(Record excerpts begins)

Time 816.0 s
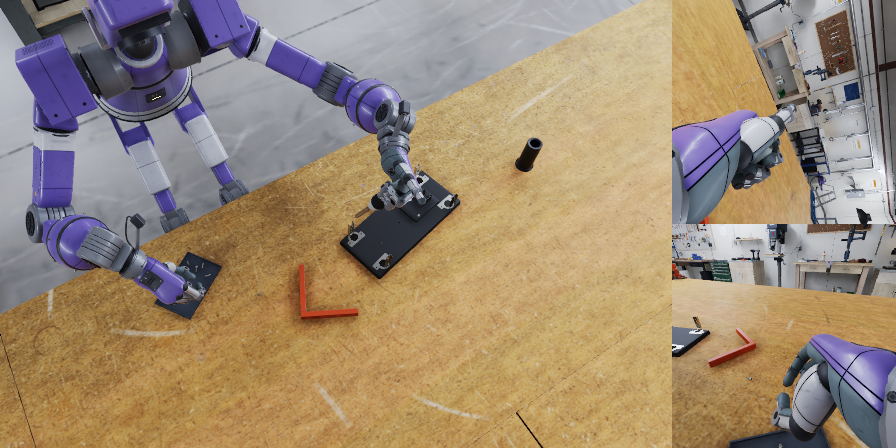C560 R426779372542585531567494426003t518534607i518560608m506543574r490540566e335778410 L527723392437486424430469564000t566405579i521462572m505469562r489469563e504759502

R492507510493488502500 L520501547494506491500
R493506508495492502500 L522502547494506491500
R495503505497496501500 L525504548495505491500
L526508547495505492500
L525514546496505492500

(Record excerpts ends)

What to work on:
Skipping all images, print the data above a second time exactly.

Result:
Time 816.0 s
C560 R426779372542585531567494426003t518534607i518560608m506543574r490540566e335778410 L527723392437486424430469564000t566405579i521462572m505469562r489469563e504759502

R492507510493488502500 L520501547494506491500
R493506508495492502500 L522502547494506491500
R495503505497496501500 L525504548495505491500
L526508547495505492500
L525514546496505492500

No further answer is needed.